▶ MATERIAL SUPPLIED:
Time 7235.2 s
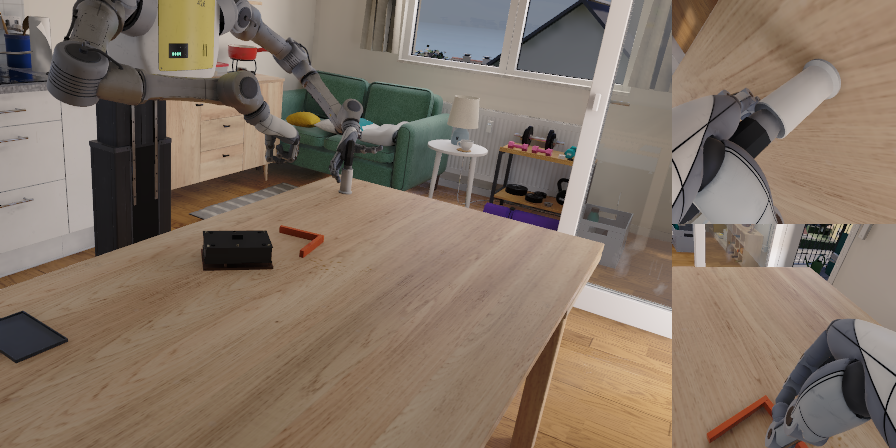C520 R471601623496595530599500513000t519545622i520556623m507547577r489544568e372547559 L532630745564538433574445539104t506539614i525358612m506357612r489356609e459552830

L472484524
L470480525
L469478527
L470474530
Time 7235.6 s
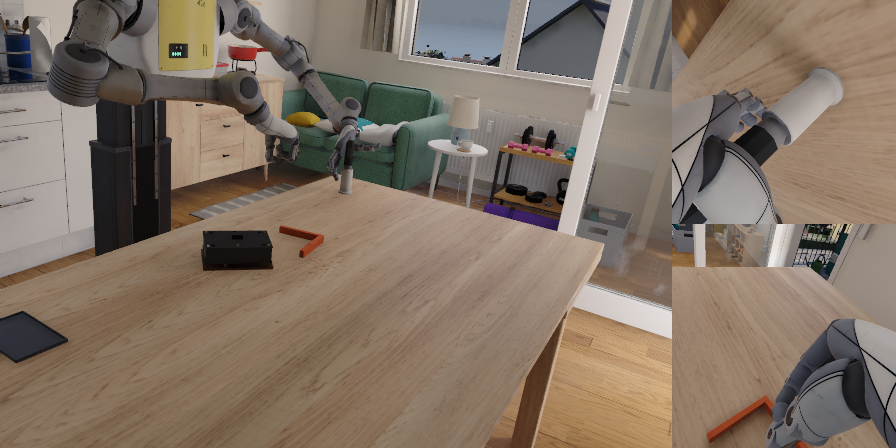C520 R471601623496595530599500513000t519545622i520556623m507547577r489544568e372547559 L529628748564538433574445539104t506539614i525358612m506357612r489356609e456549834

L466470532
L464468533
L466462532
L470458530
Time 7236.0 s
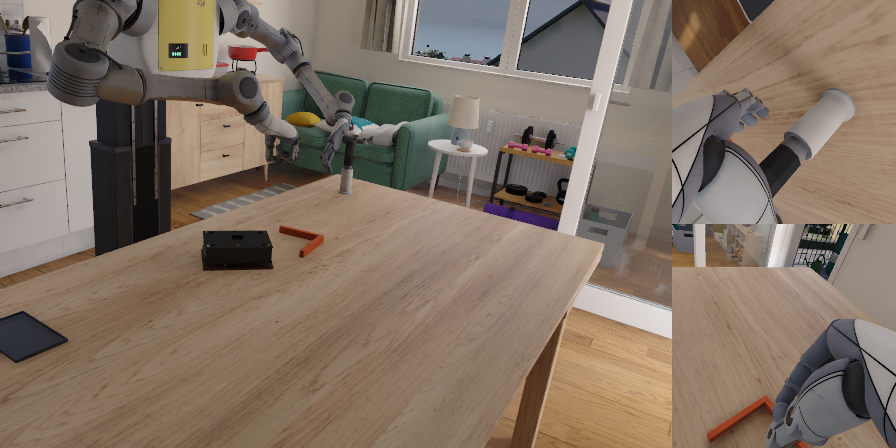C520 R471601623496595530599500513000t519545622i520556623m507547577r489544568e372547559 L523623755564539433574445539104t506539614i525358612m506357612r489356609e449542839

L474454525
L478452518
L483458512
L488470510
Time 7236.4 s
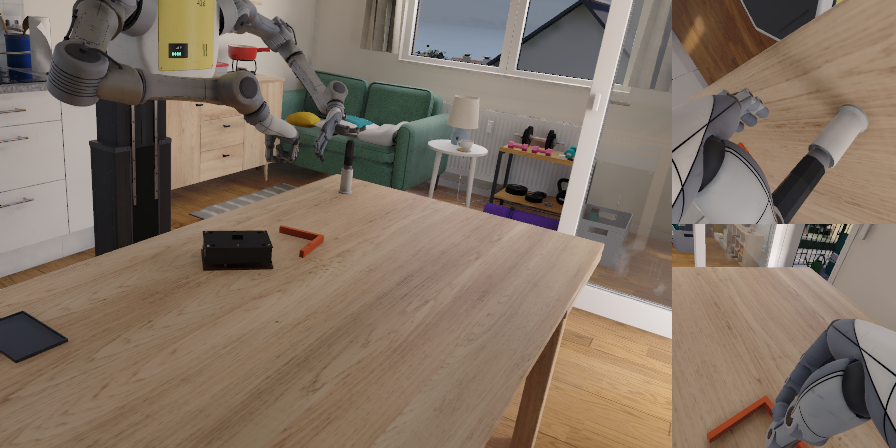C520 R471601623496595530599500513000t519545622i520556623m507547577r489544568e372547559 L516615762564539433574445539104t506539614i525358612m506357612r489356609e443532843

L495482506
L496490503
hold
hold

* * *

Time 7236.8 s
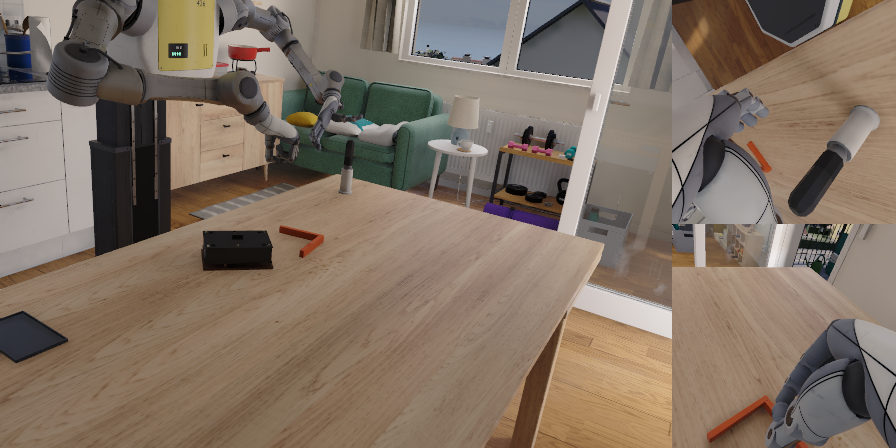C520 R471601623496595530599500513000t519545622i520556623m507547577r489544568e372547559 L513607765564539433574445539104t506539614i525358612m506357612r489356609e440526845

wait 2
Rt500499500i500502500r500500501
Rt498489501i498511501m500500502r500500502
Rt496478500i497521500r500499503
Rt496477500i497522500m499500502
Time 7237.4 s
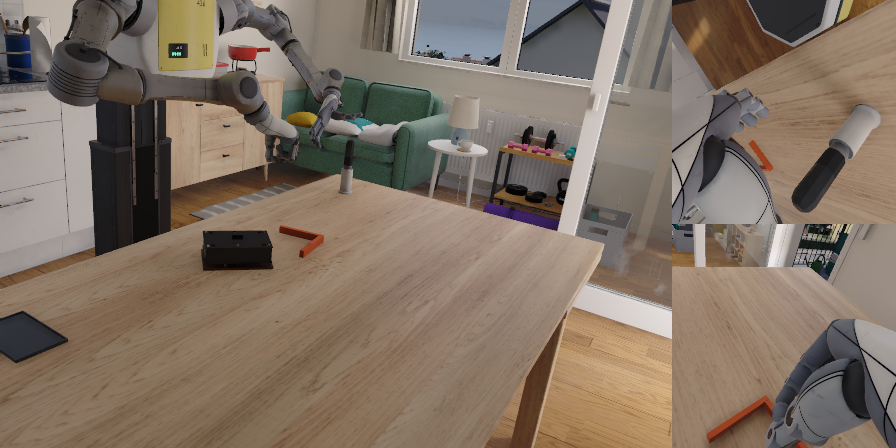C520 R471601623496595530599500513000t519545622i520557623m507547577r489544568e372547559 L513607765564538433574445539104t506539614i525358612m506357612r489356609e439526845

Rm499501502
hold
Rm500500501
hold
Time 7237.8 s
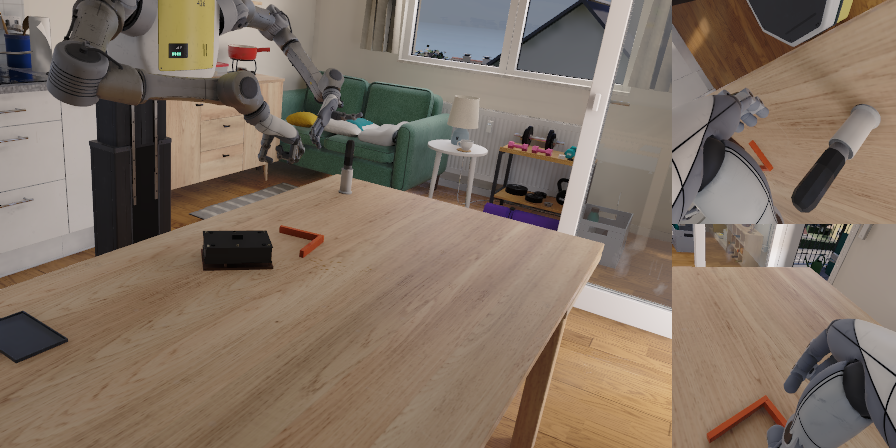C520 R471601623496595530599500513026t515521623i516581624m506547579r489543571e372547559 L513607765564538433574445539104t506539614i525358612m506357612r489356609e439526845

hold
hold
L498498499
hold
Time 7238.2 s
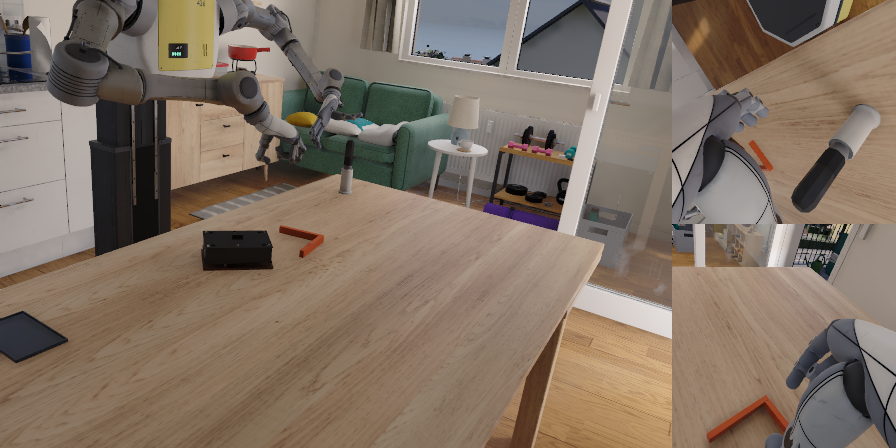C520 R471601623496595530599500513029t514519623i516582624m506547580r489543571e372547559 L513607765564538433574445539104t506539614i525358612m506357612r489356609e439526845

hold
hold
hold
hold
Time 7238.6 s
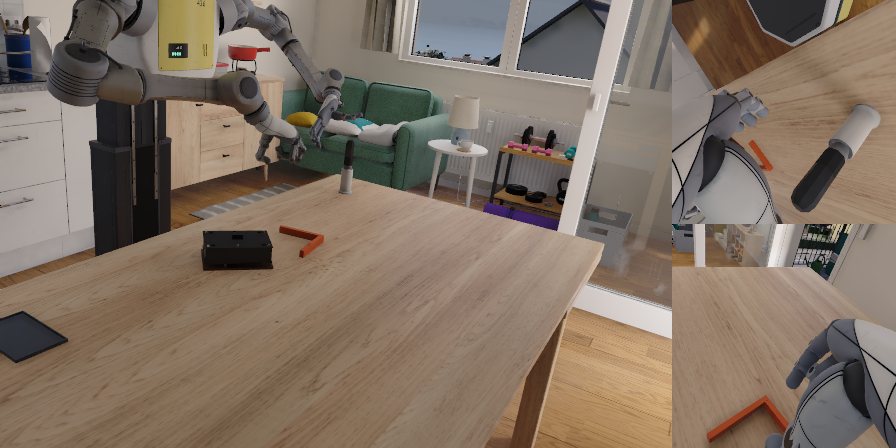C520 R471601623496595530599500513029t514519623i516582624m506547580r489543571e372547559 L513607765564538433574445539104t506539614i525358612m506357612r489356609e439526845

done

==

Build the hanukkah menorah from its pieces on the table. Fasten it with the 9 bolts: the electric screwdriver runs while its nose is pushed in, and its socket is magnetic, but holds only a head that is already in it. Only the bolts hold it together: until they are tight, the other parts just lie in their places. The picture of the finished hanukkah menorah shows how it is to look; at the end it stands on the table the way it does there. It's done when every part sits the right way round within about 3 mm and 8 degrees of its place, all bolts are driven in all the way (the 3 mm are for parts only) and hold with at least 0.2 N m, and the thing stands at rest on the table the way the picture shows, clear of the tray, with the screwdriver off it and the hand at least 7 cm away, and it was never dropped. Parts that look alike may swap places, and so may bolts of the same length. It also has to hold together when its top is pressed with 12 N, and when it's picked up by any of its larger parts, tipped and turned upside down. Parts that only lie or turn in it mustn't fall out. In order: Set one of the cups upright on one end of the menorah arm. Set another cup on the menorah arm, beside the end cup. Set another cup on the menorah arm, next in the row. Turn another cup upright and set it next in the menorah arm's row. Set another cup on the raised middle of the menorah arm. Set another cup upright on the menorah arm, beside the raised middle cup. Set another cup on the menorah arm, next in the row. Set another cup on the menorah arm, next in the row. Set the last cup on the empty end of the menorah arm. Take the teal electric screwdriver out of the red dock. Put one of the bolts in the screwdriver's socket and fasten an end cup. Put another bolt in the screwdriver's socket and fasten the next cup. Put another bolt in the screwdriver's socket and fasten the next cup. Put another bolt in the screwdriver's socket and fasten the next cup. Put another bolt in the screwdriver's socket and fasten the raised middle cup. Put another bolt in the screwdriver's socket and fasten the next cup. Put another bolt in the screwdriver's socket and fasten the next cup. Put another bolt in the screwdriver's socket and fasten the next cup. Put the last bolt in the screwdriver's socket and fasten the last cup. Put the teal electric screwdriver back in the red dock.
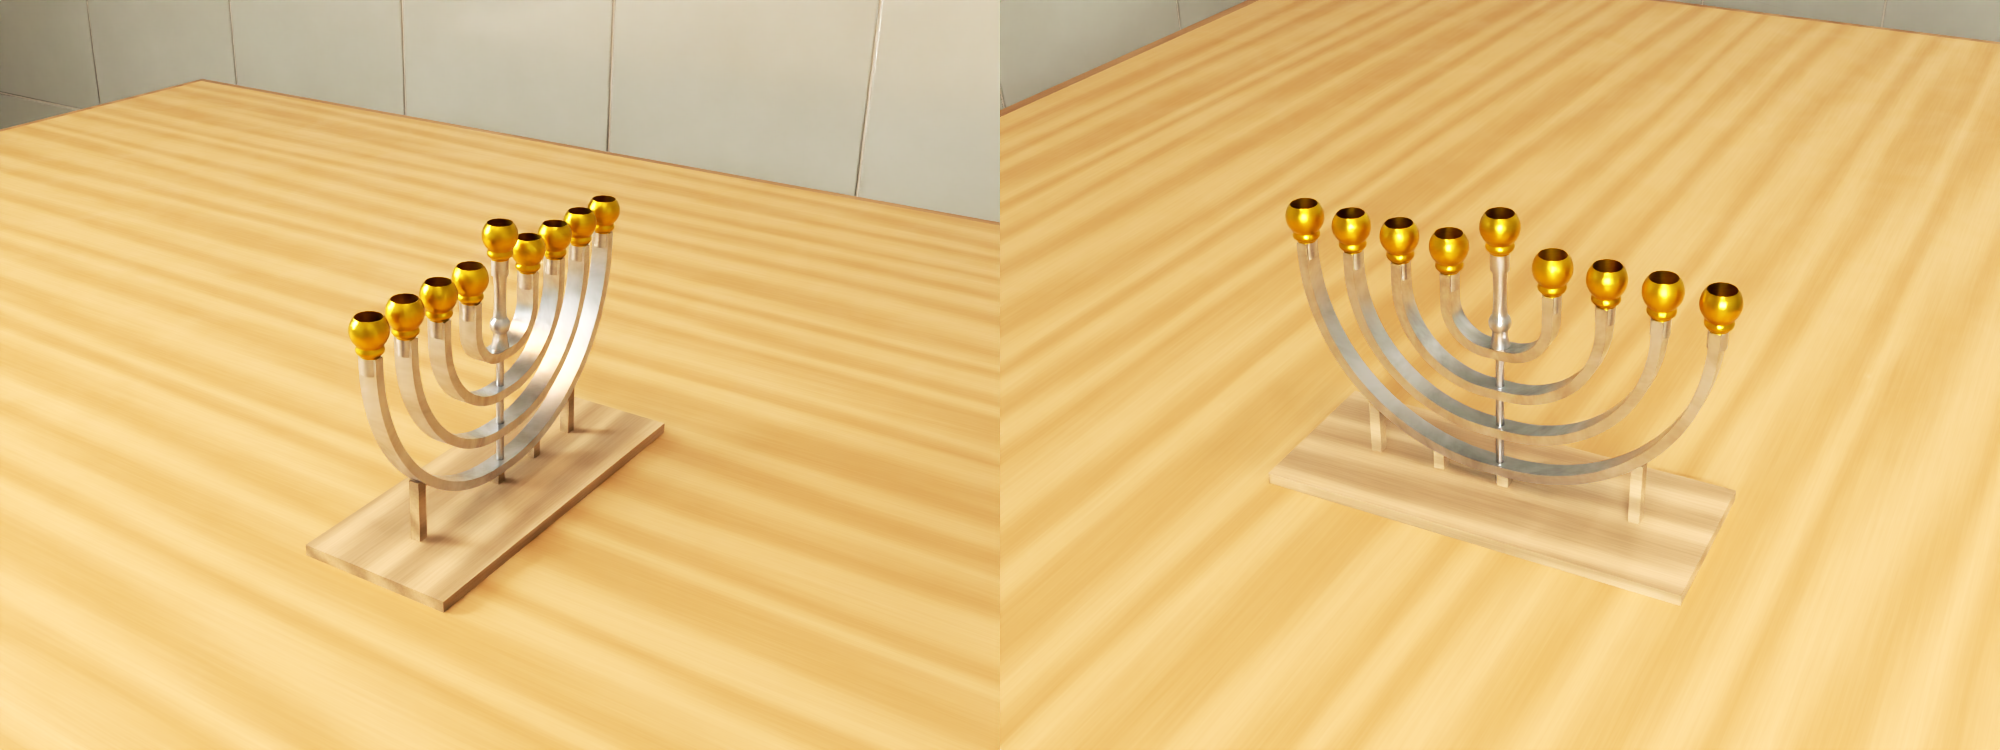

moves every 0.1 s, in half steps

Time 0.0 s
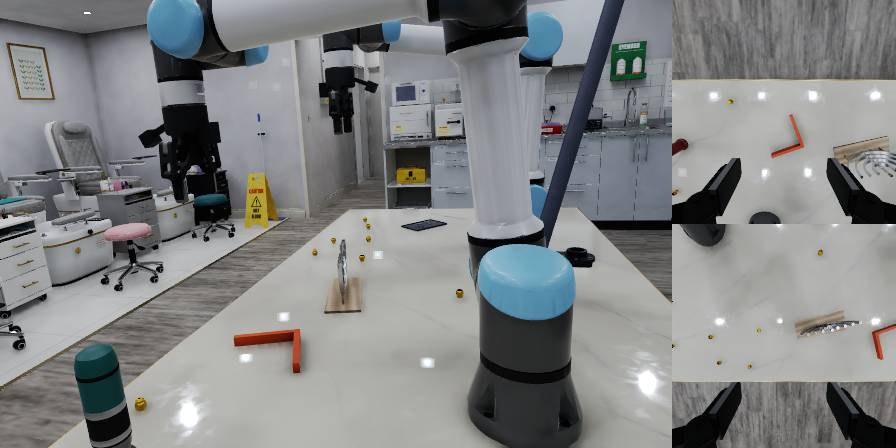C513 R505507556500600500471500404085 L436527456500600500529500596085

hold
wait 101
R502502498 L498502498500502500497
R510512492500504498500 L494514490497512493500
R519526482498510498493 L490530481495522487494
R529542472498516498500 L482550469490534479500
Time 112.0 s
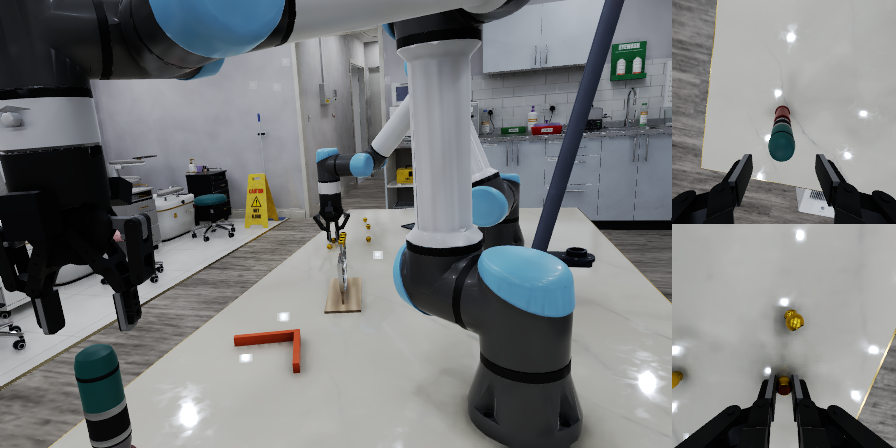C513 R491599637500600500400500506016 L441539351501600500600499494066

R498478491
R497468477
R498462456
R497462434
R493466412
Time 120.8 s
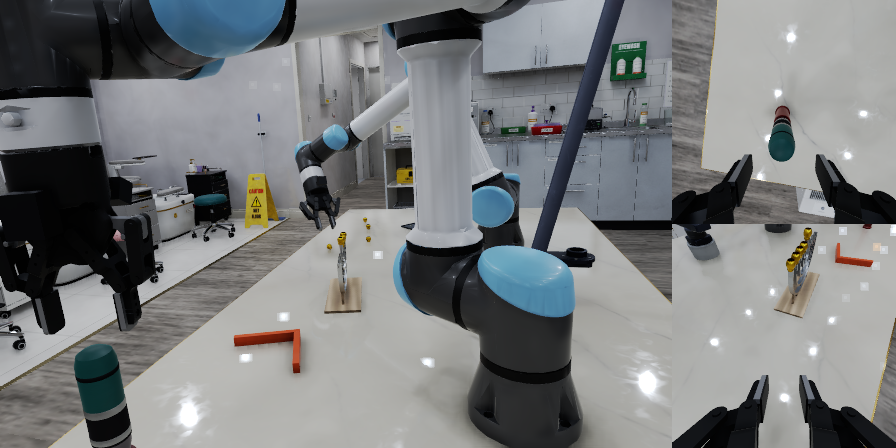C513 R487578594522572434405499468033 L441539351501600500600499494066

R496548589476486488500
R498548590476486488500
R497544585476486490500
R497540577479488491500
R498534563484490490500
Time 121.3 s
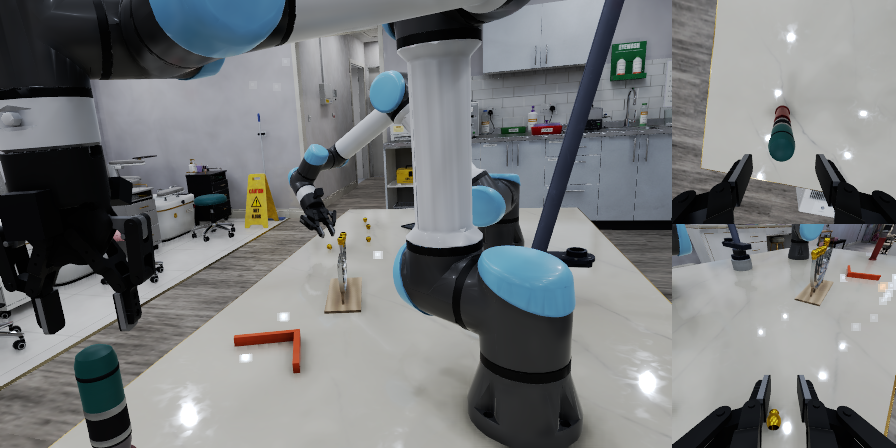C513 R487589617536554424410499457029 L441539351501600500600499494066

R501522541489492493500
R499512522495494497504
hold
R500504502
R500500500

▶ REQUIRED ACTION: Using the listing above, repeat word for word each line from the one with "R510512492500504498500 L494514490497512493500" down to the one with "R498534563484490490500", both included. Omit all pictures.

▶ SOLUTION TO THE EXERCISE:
R510512492500504498500 L494514490497512493500
R519526482498510498493 L490530481495522487494
R529542472498516498500 L482550469490534479500
Time 112.0 s
C513 R491599637500600500400500506016 L441539351501600500600499494066

R498478491
R497468477
R498462456
R497462434
R493466412
Time 120.8 s
C513 R487578594522572434405499468033 L441539351501600500600499494066

R496548589476486488500
R498548590476486488500
R497544585476486490500
R497540577479488491500
R498534563484490490500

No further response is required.